Example: Set memory_limit = -1 in a PHP Script

Add this line at the beginning of your PHP script:

<?php
ini_set('memory_limit', '-1');

// Example: Process large data
$data = str_repeat("A", 1024 * 1024 * 100); // 100MB of data
echo "Memory Limit Set to: " . ini_get('memory_limit');
?>

What This Does:

  • ini_set('memory_limit', '-1'); removes all memory limits for this script only.
  • ini_get('memory_limit'); confirms that the limit has changed.

Verify the Change

Run the script and check the output.

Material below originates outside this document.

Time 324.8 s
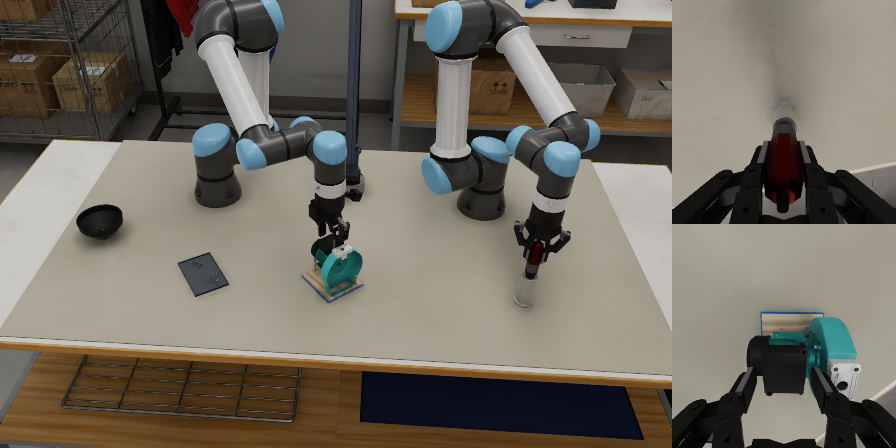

It should display:

Memory Limit Set to: -1

Alternatively, use:

<?php
echo "Current memory limit: " . ini_get('memory_limit');
?>

When to Use ini_set('memory_limit', '-1')

  • Best for temporary needs (large file processing, database queries, backups).
  • Good for CLI scripts where you have control over execution.
  • Not recommended in production unless necessary (it may cause excessive memory use).
  • Does not work if memory_limit is set in php.ini with PHP_INI_SYSTEM (some shared hosts enforce limits).

Alternative: Set a High Memory Limit Instead

Instead of removing the limit, set a higher value:

ini_set('memory_limit', '512M'); // 512MB
ini_set('memory_limit', '2G'); // 2GB

Use in CLI Mode (Command Line Execution)

If you are running a PHP script via the command line, you can pass the memory limit directly:

php -d memory_limit=-1 script.php
  • Use ini_set('memory_limit', '-1'); inside PHP scripts to allow unlimited memory for that script only.
  • It is safer than modifying php.ini globally.
  • Monitor memory usage to avoid crashes.